Variation in δ¹³C and δ¹⁵N within and among plant species in the alpine tundra

Ratios of carbon (C) and nitrogen (N) stable isotopes in plants are important indicators of intrinsic water use efficiency and N acquisition strategies. Here, we examined patterns of inter- and intraspecific variations and phylogenetic signal in foliar δ¹³C and δ¹⁵N for 59 alpine tundra plant species, stratifying our sampling across five habitat types. Overall, we found that variation in both δ¹³C and δ¹⁵N mirrored well-known patterns of water and nitrogen limitation among habitat types and that there was significant intraspecific trait variation in both δ¹³C and δ¹⁵N for some species.

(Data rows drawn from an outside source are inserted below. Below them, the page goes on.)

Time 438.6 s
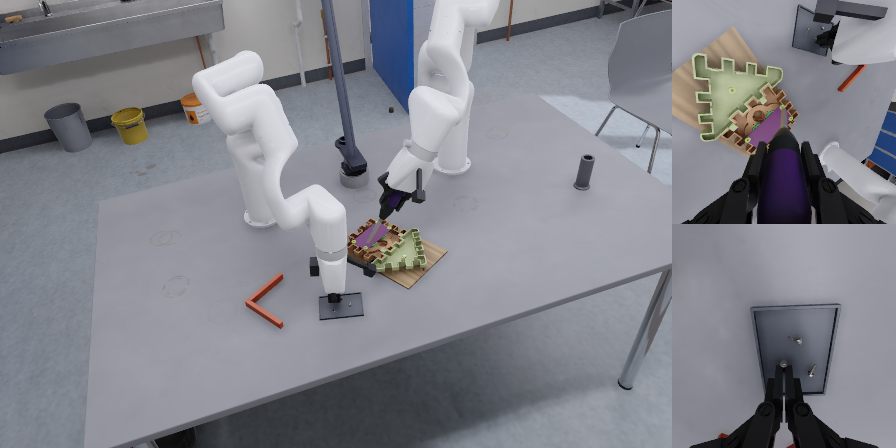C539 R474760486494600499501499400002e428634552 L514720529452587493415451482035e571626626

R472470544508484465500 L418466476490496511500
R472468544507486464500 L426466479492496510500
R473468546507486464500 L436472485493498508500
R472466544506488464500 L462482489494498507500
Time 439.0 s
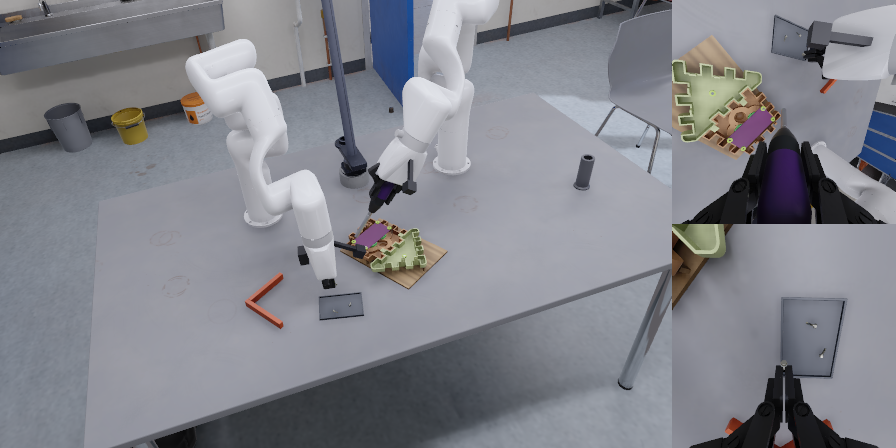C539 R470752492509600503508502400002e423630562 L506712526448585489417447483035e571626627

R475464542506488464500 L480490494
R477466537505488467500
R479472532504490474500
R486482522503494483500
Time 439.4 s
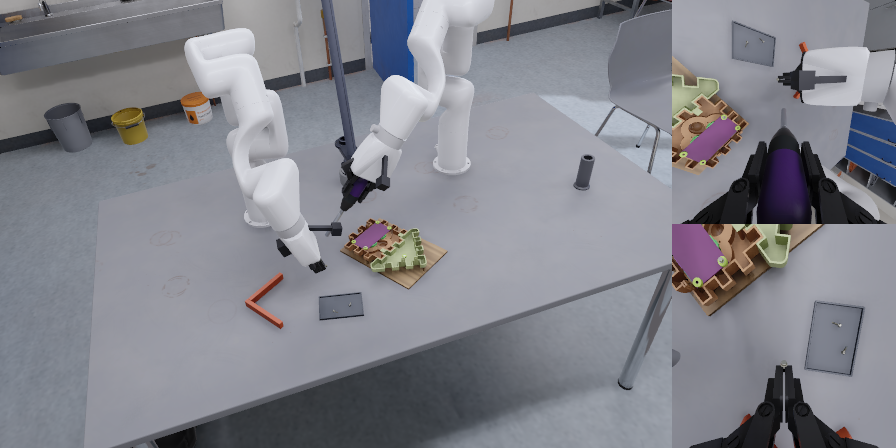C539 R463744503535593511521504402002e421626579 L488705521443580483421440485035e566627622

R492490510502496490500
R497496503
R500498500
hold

Lastly, we only found a strong signal of phylogenetic conservatism in δ¹³C in two habitat types and no phylogenetic signal in δ¹⁵N. Our results suggest that although local environmental conditions do play a role in determining variation in δ¹³C and δ¹⁵N among habitat types, there is considerable variation within and among species that is only weakly explained by shared ancestry. Taken together, our results suggest that considering local environmental variation, intraspecific trait variation, and shared ancestry can help with interpreting isotope patterns in nature and with predicting which species may be able to respond to rapidly changing environmental conditions.